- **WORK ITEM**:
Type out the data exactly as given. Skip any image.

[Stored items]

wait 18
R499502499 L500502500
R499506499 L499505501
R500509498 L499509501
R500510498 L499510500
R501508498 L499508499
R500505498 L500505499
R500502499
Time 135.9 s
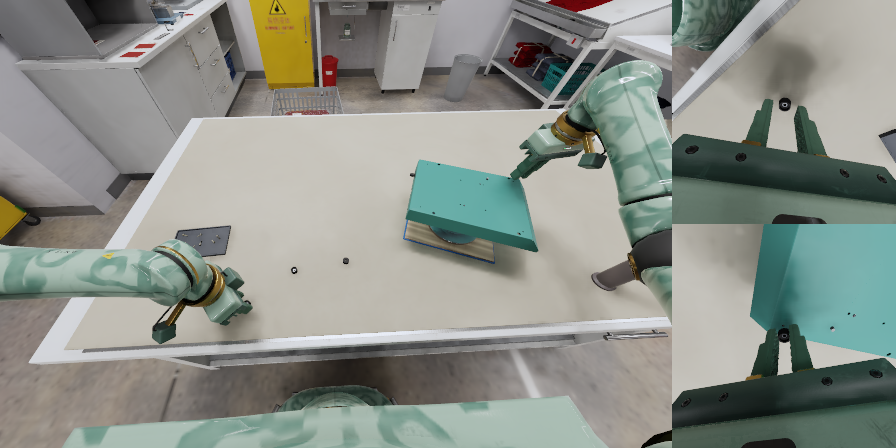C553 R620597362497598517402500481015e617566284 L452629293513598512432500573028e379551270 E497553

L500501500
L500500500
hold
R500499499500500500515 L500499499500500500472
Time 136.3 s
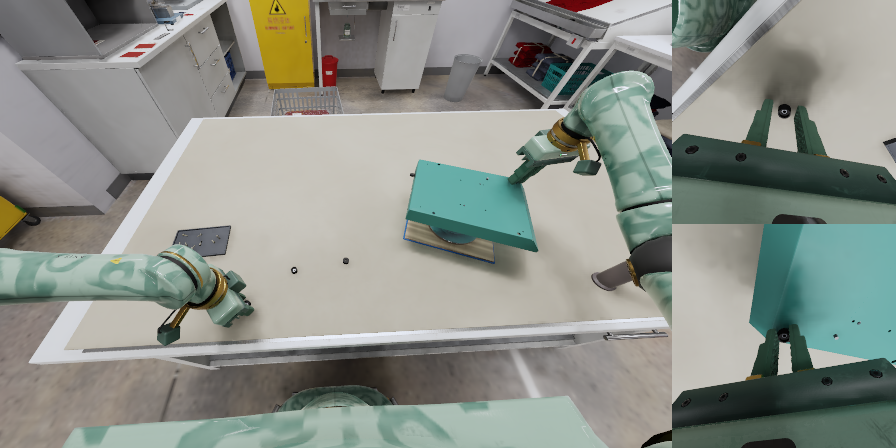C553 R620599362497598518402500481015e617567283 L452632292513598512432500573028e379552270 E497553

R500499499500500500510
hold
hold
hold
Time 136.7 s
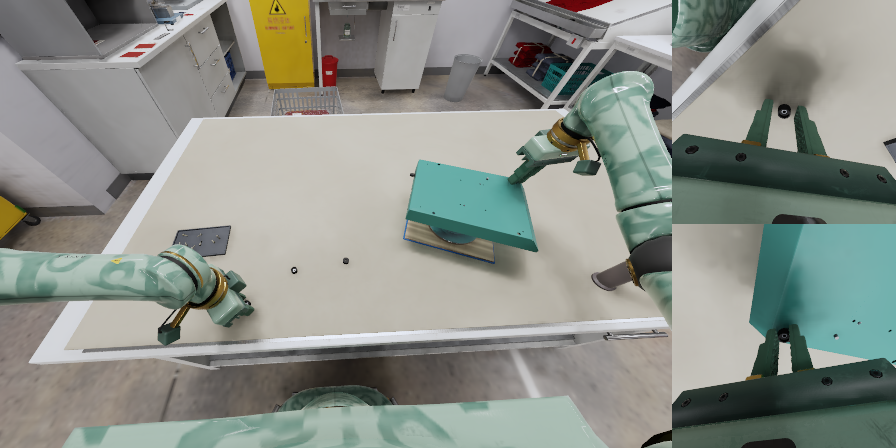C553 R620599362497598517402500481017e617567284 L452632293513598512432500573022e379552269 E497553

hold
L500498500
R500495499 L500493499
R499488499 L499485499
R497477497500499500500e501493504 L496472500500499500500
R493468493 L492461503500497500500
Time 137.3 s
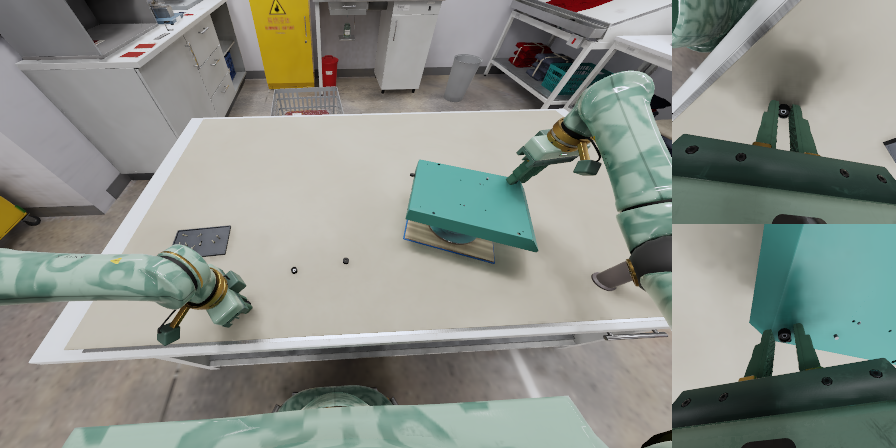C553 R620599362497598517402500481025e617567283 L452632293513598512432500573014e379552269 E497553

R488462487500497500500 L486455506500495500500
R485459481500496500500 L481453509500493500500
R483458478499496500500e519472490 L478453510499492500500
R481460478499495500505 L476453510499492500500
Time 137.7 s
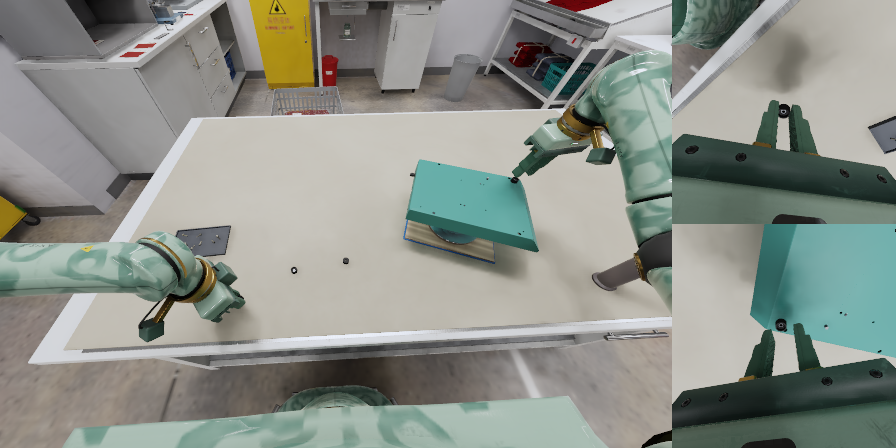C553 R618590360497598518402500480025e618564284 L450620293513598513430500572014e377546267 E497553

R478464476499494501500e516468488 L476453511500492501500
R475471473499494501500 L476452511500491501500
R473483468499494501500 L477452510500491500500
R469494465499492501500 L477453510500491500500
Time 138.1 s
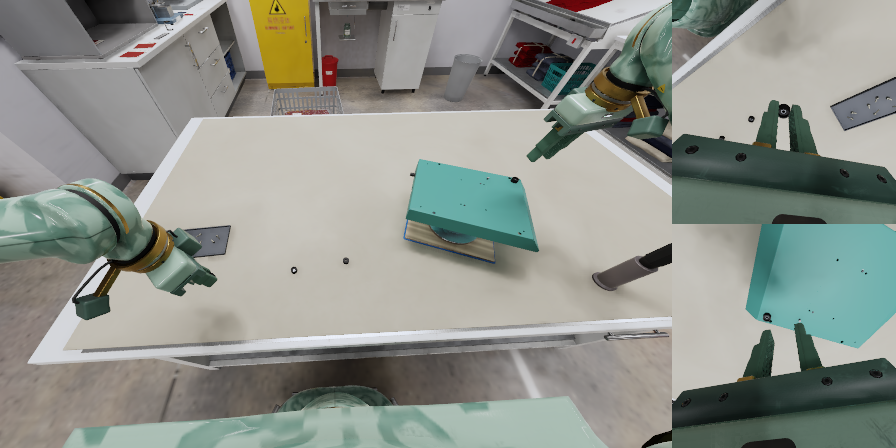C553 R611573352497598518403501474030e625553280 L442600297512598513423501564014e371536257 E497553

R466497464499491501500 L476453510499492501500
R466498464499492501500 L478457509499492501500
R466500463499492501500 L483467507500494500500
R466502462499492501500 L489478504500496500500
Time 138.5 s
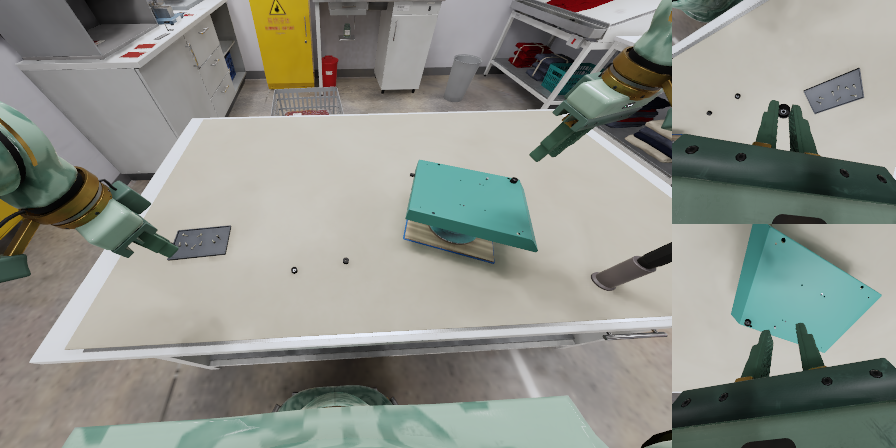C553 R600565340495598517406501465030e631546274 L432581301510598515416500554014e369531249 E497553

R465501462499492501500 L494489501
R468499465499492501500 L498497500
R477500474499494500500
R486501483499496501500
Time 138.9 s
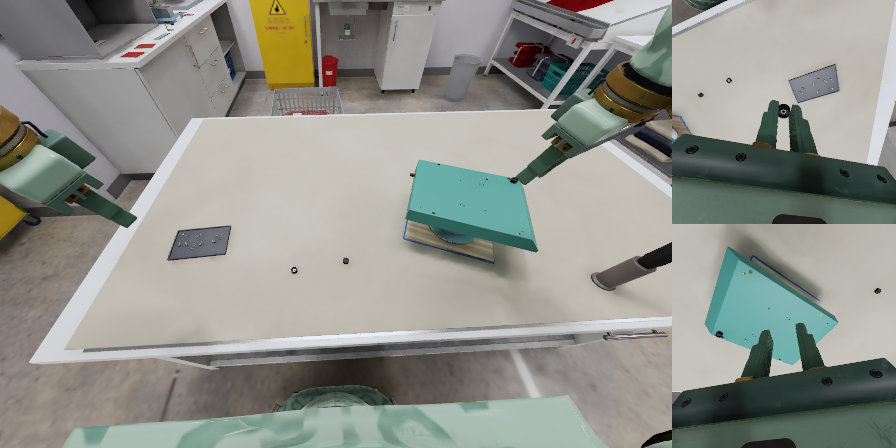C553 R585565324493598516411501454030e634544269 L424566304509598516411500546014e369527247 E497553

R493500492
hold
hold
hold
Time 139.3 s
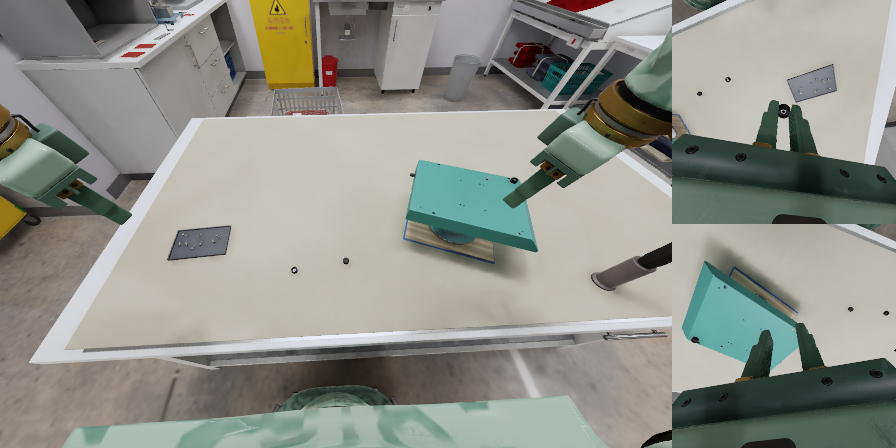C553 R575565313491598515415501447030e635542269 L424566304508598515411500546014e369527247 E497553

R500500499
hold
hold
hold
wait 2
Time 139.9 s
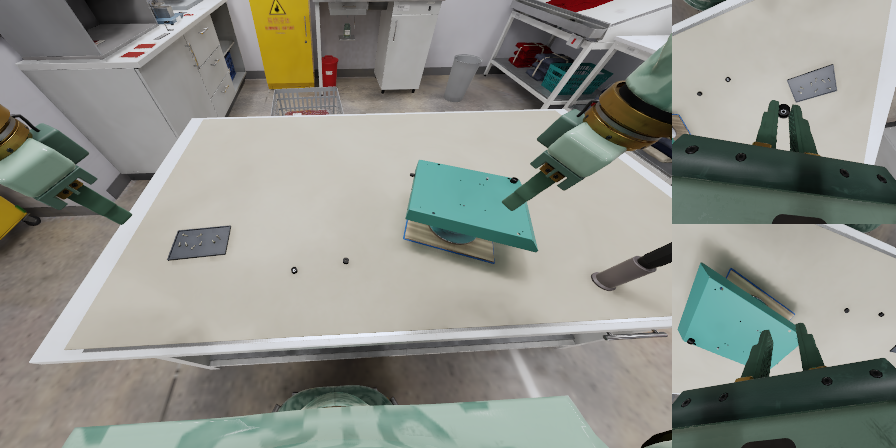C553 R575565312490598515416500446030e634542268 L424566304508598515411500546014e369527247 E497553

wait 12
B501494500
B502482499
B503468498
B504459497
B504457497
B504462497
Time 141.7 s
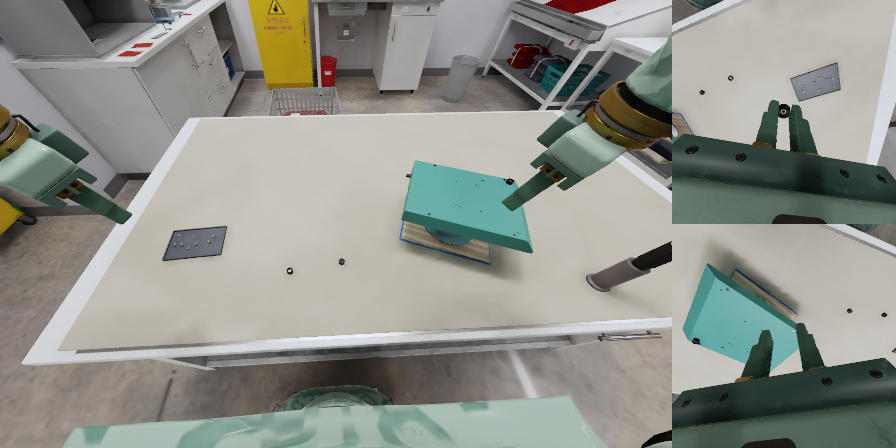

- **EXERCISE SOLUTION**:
wait 18
R499502499 L500502500
R499506499 L499505501
R500509498 L499509501
R500510498 L499510500
R501508498 L499508499
R500505498 L500505499
R500502499
Time 135.9 s
C553 R620597362497598517402500481015e617566284 L452629293513598512432500573028e379551270 E497553

L500501500
L500500500
hold
R500499499500500500515 L500499499500500500472
Time 136.3 s
C553 R620599362497598518402500481015e617567283 L452632292513598512432500573028e379552270 E497553

R500499499500500500510
hold
hold
hold
Time 136.7 s
C553 R620599362497598517402500481017e617567284 L452632293513598512432500573022e379552269 E497553

hold
L500498500
R500495499 L500493499
R499488499 L499485499
R497477497500499500500e501493504 L496472500500499500500
R493468493 L492461503500497500500
Time 137.3 s
C553 R620599362497598517402500481025e617567283 L452632293513598512432500573014e379552269 E497553

R488462487500497500500 L486455506500495500500
R485459481500496500500 L481453509500493500500
R483458478499496500500e519472490 L478453510499492500500
R481460478499495500505 L476453510499492500500
Time 137.7 s
C553 R618590360497598518402500480025e618564284 L450620293513598513430500572014e377546267 E497553

R478464476499494501500e516468488 L476453511500492501500
R475471473499494501500 L476452511500491501500
R473483468499494501500 L477452510500491500500
R469494465499492501500 L477453510500491500500
Time 138.1 s
C553 R611573352497598518403501474030e625553280 L442600297512598513423501564014e371536257 E497553

R466497464499491501500 L476453510499492501500
R466498464499492501500 L478457509499492501500
R466500463499492501500 L483467507500494500500
R466502462499492501500 L489478504500496500500
Time 138.5 s
C553 R600565340495598517406501465030e631546274 L432581301510598515416500554014e369531249 E497553

R465501462499492501500 L494489501
R468499465499492501500 L498497500
R477500474499494500500
R486501483499496501500
Time 138.9 s
C553 R585565324493598516411501454030e634544269 L424566304509598516411500546014e369527247 E497553

R493500492
hold
hold
hold
Time 139.3 s
C553 R575565313491598515415501447030e635542269 L424566304508598515411500546014e369527247 E497553

R500500499
hold
hold
hold
wait 2
Time 139.9 s
C553 R575565312490598515416500446030e634542268 L424566304508598515411500546014e369527247 E497553

wait 12
B501494500
B502482499
B503468498
B504459497
B504457497
B504462497
Time 141.7 s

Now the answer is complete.